The dominance of specific species and their abundance

Different species dominated at different times. This could be attributed mainly to the presence of the right conditions to support their existence. For instance, the carboniferous had a lot of plants that eventually formed most of the coal beds in Western Europe.

For many parts of the Mesozoic Era, large-sized animals such as dinosaurs and mammoths were more dominant. Now in the Quaternary Period, humans are dominant. This information can be justified by the abundance of the remains of these organisms in the sediments that were laid down during these times.

The climate at specific times

We can draw out the different climatic conditions our planet has had over its 4.6 billion years of existence. During the Hadean Eon, for instance, the climate was very hot and could not support life at all. The climate across the whole earth was really cold during the Neoproterozoic Era resulting in almost the whole earth being covered in ice.

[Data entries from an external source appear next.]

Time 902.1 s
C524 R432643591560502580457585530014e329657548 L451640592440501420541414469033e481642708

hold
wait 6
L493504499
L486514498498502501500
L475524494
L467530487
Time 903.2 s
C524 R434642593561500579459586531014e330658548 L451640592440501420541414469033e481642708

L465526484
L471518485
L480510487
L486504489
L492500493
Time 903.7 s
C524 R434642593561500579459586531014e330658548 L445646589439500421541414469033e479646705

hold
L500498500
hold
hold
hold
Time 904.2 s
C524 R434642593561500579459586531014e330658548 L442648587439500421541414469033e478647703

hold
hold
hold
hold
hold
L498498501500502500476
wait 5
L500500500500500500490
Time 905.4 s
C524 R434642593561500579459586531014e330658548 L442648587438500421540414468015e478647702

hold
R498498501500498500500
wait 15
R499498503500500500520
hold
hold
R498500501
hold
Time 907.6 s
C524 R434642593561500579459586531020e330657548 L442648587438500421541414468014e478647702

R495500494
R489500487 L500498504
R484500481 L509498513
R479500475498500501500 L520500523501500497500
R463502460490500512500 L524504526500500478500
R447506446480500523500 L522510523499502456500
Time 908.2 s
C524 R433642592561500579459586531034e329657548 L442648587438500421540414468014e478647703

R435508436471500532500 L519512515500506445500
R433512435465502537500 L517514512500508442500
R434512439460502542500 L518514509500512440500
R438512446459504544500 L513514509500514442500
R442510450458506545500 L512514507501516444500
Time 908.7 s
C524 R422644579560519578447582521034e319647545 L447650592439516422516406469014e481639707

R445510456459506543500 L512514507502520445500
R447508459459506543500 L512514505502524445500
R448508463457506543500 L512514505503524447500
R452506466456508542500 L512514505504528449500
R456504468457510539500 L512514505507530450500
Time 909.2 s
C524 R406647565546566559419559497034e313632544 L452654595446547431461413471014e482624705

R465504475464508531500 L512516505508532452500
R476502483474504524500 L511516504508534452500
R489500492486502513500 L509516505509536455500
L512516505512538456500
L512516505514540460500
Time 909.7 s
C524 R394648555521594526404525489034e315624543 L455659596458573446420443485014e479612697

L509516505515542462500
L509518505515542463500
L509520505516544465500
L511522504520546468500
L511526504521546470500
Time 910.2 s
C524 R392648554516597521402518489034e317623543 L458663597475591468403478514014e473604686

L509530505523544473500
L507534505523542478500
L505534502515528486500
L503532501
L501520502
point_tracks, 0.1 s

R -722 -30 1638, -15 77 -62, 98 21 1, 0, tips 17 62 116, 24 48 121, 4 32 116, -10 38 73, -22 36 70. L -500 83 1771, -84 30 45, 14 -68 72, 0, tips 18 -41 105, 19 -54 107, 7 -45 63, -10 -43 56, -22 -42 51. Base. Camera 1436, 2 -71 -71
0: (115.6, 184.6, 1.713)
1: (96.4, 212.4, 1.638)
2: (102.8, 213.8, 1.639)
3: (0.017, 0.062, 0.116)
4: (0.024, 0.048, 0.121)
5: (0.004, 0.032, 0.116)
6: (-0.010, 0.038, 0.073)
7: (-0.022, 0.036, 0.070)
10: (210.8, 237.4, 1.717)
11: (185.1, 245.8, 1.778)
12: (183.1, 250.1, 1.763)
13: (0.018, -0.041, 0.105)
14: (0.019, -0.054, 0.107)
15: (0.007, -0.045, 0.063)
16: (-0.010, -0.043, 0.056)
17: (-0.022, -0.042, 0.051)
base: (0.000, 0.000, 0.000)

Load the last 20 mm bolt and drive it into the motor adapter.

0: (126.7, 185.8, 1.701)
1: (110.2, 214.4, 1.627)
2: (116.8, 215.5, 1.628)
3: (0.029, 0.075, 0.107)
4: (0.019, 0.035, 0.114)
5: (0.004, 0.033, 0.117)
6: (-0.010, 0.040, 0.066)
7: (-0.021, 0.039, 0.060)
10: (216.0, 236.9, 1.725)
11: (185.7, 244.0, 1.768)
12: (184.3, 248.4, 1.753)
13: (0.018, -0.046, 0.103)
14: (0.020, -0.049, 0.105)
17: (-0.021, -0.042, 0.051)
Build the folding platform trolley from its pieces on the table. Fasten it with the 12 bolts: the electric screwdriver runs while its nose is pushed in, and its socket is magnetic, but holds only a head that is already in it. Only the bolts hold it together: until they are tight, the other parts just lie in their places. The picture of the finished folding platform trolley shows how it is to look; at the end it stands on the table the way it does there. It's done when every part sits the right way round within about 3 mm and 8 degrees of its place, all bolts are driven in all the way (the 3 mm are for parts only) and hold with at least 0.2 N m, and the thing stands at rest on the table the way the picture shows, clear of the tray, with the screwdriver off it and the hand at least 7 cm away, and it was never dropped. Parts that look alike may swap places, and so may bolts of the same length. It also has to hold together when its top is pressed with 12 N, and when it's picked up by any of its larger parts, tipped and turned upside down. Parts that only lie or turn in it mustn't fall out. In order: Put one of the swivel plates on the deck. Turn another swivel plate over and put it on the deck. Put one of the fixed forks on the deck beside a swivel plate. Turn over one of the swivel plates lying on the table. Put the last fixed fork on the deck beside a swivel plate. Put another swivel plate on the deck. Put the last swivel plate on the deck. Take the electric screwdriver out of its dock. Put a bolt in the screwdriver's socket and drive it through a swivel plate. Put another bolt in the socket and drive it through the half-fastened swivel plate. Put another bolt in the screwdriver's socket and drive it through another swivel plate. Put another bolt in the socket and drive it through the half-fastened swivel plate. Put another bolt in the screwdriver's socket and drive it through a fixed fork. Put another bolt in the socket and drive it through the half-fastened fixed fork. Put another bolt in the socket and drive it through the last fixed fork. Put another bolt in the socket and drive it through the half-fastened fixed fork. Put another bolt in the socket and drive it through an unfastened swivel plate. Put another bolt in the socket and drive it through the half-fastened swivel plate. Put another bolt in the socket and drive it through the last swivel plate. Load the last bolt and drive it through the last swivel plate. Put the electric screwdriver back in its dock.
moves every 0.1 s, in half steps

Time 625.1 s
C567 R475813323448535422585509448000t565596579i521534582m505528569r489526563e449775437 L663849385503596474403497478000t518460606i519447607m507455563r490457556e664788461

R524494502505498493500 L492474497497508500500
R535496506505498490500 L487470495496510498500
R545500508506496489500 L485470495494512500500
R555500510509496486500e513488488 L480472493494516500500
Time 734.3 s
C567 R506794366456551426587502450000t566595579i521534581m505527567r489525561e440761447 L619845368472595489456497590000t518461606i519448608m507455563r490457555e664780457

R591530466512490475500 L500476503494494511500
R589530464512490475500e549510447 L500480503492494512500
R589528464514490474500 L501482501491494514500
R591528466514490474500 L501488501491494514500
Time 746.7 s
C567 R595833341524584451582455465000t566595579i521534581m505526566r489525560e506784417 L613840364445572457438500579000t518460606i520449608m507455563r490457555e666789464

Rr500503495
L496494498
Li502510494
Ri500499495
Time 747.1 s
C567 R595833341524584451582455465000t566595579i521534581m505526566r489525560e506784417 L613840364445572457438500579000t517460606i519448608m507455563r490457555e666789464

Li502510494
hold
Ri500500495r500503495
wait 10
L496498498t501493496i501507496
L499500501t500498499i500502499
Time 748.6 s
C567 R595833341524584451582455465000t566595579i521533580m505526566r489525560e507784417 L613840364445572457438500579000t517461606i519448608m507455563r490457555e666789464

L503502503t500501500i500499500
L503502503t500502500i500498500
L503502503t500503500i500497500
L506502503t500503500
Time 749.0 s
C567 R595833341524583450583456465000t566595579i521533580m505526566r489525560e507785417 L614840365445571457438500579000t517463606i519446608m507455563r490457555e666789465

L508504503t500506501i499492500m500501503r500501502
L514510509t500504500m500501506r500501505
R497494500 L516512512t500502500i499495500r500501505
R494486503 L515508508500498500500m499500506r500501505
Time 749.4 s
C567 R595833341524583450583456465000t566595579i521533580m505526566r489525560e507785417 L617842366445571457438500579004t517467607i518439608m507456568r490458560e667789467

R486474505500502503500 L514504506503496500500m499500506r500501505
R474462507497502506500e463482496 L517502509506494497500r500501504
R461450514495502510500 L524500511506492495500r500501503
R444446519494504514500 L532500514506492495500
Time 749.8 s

The Carboniferous period had a large number of plants.  It is easy to say that the temperature and weather condition during this time were perfect encouraging the growth of the plants.

The geology per time

There were different types of rocks formed at different times. We can identify which rock is older when several rocks occur together. The characteristic feature of the earth at each point affected the type of minerals in as well as how the rock appeared.

For rocks that were formed during the Archean Eon, many of them have been subjected to intense heat and stress. These stresses had produced several deformations. This is in contrast to other younger rocks of the same type.

What is the Importance of the Geologic Time Scale?

Describing ancient environment

The fossil assemblages in each rock give an idea of the paleoenvironment. If the fossils belonging to marine organisms are found buried in a dry area, it can be assumed that such an area was once covered by water. Another example is if fossils belonging to tropical organisms are found in a temperate place, the paleoenvironment could be assumed to be tropic.

The time scale also serves to explain the climate within these ancient environments. With this, information as to what caused dastardly climatic changes can be known and avoided. This makes it an important tool in paleoenvironmental studies. We can thus tell the story of our planet from this chart.

Grouping rocks

Particular rock types are known to occur at specific periods. The time scale helps us know which rocks occur at the same time and which could have similar characteristics. With the understanding of what happened at different times on the earth, scientists can pin rocks to the time they occurred.

This understanding of the occurrence of rock at a specific time makes it easy to prospect for minerals. Petroleum companies already know there was no evidence of life in the Hadean or Archean Eons so they would not waste money prospecting within these rocks.

Identifying evolutionary trends.

By following a particular species down the years, it is easy to see how much evolution affected the organisms. Whether or not a species was able to adapt is seen through the geologic time scale. It is also possible to track the evolutionary trends of the earth’s climate and weather.

This makes the time scale an important tool for tracing the ancestry of organisms.


Time units are delineated with the aid of their fossil contents or properties.  Similar rocks from a different place with the same properties or fossil content can be said to be of the same age. Although using radiocarbon dating, these ages can be confirmed. Radiocarbon dating gives an absolute age of these rocks. This involves calculating the carbon isotopes in the rock sample.

The branch of geology specializing in studying this time scale using several tools such as rock occurrence and fossil contents is referred to as Geochronology.

Geologic time is quite different from the normal time. So, 10 or 20 years have very little geologic significance. It is not uncommon then to see millions of years written on the chart. These ages were then arranged from the oldest to the youngest and described on the chart. Although the assigned names are here to stay, the specific years they cover are still being reviewed.